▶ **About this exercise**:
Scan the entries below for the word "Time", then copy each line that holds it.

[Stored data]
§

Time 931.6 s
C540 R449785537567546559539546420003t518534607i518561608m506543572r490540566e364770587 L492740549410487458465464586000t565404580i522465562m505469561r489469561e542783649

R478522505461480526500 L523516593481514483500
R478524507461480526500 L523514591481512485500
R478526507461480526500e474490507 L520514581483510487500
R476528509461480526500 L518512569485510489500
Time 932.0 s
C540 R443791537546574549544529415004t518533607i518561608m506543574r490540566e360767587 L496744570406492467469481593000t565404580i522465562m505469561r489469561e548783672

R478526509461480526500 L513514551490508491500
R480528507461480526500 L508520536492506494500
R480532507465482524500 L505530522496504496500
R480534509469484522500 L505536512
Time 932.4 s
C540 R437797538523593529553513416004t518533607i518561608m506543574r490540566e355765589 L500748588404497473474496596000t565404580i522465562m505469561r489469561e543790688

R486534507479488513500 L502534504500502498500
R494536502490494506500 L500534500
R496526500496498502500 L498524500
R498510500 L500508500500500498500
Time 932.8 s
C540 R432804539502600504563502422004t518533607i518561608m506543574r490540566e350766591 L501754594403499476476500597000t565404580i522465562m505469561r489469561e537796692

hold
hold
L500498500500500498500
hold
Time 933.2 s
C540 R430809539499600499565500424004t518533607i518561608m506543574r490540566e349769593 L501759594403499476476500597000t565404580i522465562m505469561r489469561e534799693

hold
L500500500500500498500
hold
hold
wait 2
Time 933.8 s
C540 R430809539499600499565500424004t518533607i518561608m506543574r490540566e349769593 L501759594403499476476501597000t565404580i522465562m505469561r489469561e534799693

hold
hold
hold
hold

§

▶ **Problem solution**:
Time 931.6 s
Time 932.0 s
Time 932.4 s
Time 932.8 s
Time 933.2 s
Time 933.8 s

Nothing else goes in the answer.